My frown deepens as I stare into Aurora’s caramel brown eyes suspiciously. However, she gives nothing away with her warm smile, and I decide that her hesitation must be because she’s going through something.
Witches can be unpredictable; I’ve seen it with both Aurora and Yvonne, Alpha Dawson’s mate.
Being so attuned to their emotions seems to heighten them and cause a frenzy, depending on the moon cycle.
Werewolves are less complicated in that sense; the moon cycle might determine behavioral patterns and hunger, but it doesn’t command a werewolf’s fleeting emotions.
Luna Aurora must simply be dealing with something witch-related. That’s why she’s being weird.
“I think the pack is already accepting of it, Aurora,” I remind her, placing a hand on her shoulder. “You’ve done a lot to protect us from the demon attacks.”
Aurora sighs. “It’s not enough,” she admits tersely, her shoulders slouching as she stares into my eyes. “There’s something else. I’m here as a messenger for the council.”
Her thoughtful expression as she stares at me is confusing. “What do you mean, Aurora? What message, and for whom?”
Aurora bites her bottom lip contemplatively, then straightens up. “The Elders are requesting your presence in the pack den for a meeting.”
“Me?!” I scoff with a nervous chuckle, but it soon fades when that unwarranted restlessness comes over me, a faint thumping in my eardrums signaling the rise of panic. I gasp as a hand flies to my neck, where bile gathers in my throat behind my warm flesh. “Am I in trouble?”
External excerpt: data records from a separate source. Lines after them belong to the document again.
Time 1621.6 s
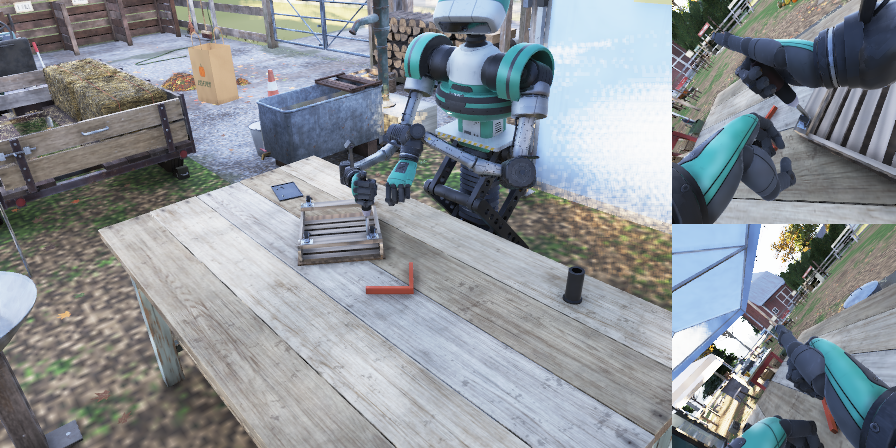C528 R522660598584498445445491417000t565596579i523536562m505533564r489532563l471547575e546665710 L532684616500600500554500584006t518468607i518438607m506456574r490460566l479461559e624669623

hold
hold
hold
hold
Aurora purses her lips, but shakes her head. “No, of course not, Rissa. But you have to go right now. They’re waiting in the den.”
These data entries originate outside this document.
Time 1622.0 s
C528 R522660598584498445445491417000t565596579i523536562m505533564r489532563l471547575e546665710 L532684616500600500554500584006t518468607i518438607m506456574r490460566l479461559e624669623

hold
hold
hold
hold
“But why, Aurora?” I prod further, even as Aurora gently takes my arm and leads me toward the door. Something about the gentle coercion is insistent, adamant, but it’s strange.
Aurora sighs heavily, her lips a straight, unsmiling line. “I told you I’m just the messenger. I have no idea why,” she shrugs diffidently, and I have no reason not to trust her except that she’s the main luna of the Snehvolk Pack.
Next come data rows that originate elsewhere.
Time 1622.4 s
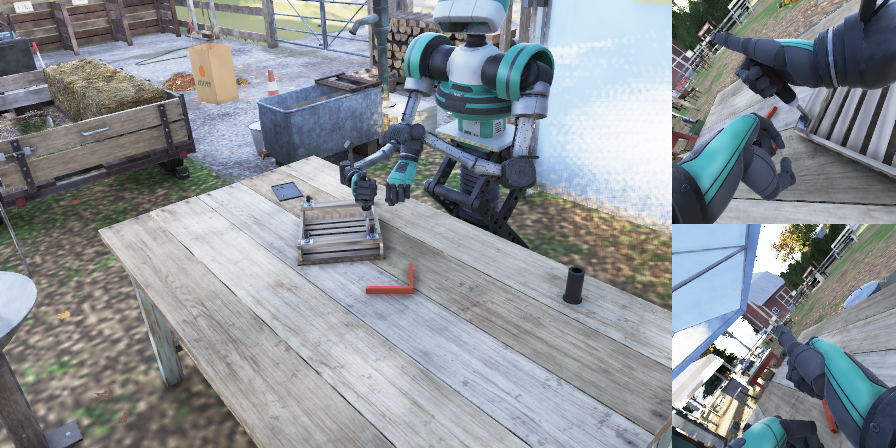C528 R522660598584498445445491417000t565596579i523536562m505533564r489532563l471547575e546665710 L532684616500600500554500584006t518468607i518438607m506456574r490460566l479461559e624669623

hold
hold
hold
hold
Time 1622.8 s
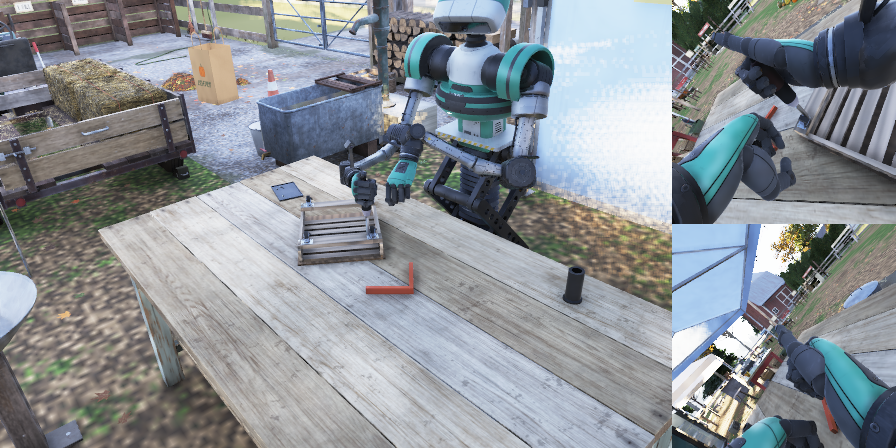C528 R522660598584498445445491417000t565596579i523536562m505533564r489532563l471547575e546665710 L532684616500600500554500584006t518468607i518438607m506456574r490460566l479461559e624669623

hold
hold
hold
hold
Why wouldn’t she know what they want?
Nonetheless, I relent without further questions. If there’s one thing I’ve learned over these past few months, it’s that Luna Aurora is the most powerful member of this pack, and there’s no need to question anything she does when she always has the pack’s safety in mind.
She’s always trusted her intuition, her gut instincts always leading her in the right direction. This can’t be any different, so I decide to go along with her and end up on my way through the village toward the pack den.
The newly-built clinic near the north side of Girdwood is a long way from the pack den in the south, so I have a long way to go.
Thanks to the warmer weather, the ground isn’t covered in snow, allowing for the walk to be a pleasant one, the previously frost-bitten chocolate lilies growing along the stone pathway slowly turning a deep purplish color as if to signal the arrival of summer.
Slowing down to let my fingers ghost across the fragile petals without really touching them, I feel a smile warming my lips, distracting me from the unknown that lies ahead in that pack den.
As I continue my journey through the village, coming out at the south side near Alpha Brooks’s quarter of the village, a dreadfully cold shiver courses down my spine.